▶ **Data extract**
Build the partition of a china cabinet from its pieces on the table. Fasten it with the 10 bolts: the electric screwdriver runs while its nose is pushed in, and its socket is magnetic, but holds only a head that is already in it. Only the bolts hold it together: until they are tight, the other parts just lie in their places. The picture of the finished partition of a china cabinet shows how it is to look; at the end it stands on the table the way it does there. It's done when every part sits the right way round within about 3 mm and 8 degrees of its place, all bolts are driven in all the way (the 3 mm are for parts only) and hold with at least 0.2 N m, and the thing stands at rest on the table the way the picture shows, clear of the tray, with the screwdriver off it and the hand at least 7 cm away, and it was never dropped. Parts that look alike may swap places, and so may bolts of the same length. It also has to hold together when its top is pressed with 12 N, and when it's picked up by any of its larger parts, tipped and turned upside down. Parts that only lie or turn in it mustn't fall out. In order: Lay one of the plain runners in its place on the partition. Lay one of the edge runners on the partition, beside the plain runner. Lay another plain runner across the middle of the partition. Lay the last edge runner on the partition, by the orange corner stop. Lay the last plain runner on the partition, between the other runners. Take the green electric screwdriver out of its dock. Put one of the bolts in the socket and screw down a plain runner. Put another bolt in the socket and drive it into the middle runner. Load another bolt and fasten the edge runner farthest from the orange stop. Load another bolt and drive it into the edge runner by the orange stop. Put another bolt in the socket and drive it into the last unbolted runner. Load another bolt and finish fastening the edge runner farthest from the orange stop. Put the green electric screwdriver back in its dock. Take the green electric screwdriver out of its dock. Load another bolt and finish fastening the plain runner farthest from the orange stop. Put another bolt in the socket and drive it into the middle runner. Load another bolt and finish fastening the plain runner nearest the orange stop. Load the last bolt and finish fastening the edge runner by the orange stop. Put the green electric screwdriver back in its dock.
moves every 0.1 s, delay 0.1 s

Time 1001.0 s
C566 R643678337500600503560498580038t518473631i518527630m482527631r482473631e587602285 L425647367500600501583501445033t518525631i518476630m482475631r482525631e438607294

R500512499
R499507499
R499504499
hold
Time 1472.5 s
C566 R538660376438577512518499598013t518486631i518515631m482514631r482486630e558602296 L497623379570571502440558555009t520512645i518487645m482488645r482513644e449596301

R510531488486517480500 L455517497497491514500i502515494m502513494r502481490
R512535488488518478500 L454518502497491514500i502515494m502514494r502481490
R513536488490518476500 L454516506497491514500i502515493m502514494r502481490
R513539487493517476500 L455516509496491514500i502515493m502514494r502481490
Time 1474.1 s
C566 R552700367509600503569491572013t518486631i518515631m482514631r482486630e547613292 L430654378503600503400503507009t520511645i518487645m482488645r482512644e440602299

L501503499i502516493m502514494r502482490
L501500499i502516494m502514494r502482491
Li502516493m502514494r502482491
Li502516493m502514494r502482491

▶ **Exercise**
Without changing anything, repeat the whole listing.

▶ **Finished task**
Build the partition of a china cabinet from its pieces on the table. Fasten it with the 10 bolts: the electric screwdriver runs while its nose is pushed in, and its socket is magnetic, but holds only a head that is already in it. Only the bolts hold it together: until they are tight, the other parts just lie in their places. The picture of the finished partition of a china cabinet shows how it is to look; at the end it stands on the table the way it does there. It's done when every part sits the right way round within about 3 mm and 8 degrees of its place, all bolts are driven in all the way (the 3 mm are for parts only) and hold with at least 0.2 N m, and the thing stands at rest on the table the way the picture shows, clear of the tray, with the screwdriver off it and the hand at least 7 cm away, and it was never dropped. Parts that look alike may swap places, and so may bolts of the same length. It also has to hold together when its top is pressed with 12 N, and when it's picked up by any of its larger parts, tipped and turned upside down. Parts that only lie or turn in it mustn't fall out. In order: Lay one of the plain runners in its place on the partition. Lay one of the edge runners on the partition, beside the plain runner. Lay another plain runner across the middle of the partition. Lay the last edge runner on the partition, by the orange corner stop. Lay the last plain runner on the partition, between the other runners. Take the green electric screwdriver out of its dock. Put one of the bolts in the socket and screw down a plain runner. Put another bolt in the socket and drive it into the middle runner. Load another bolt and fasten the edge runner farthest from the orange stop. Load another bolt and drive it into the edge runner by the orange stop. Put another bolt in the socket and drive it into the last unbolted runner. Load another bolt and finish fastening the edge runner farthest from the orange stop. Put the green electric screwdriver back in its dock. Take the green electric screwdriver out of its dock. Load another bolt and finish fastening the plain runner farthest from the orange stop. Put another bolt in the socket and drive it into the middle runner. Load another bolt and finish fastening the plain runner nearest the orange stop. Load the last bolt and finish fastening the edge runner by the orange stop. Put the green electric screwdriver back in its dock.
moves every 0.1 s, delay 0.1 s

Time 1001.0 s
C566 R643678337500600503560498580038t518473631i518527630m482527631r482473631e587602285 L425647367500600501583501445033t518525631i518476630m482475631r482525631e438607294

R500512499
R499507499
R499504499
hold
Time 1472.5 s
C566 R538660376438577512518499598013t518486631i518515631m482514631r482486630e558602296 L497623379570571502440558555009t520512645i518487645m482488645r482513644e449596301

R510531488486517480500 L455517497497491514500i502515494m502513494r502481490
R512535488488518478500 L454518502497491514500i502515494m502514494r502481490
R513536488490518476500 L454516506497491514500i502515493m502514494r502481490
R513539487493517476500 L455516509496491514500i502515493m502514494r502481490
Time 1474.1 s
C566 R552700367509600503569491572013t518486631i518515631m482514631r482486630e547613292 L430654378503600503400503507009t520511645i518487645m482488645r482512644e440602299

L501503499i502516493m502514494r502482490
L501500499i502516494m502514494r502482491
Li502516493m502514494r502482491
Li502516493m502514494r502482491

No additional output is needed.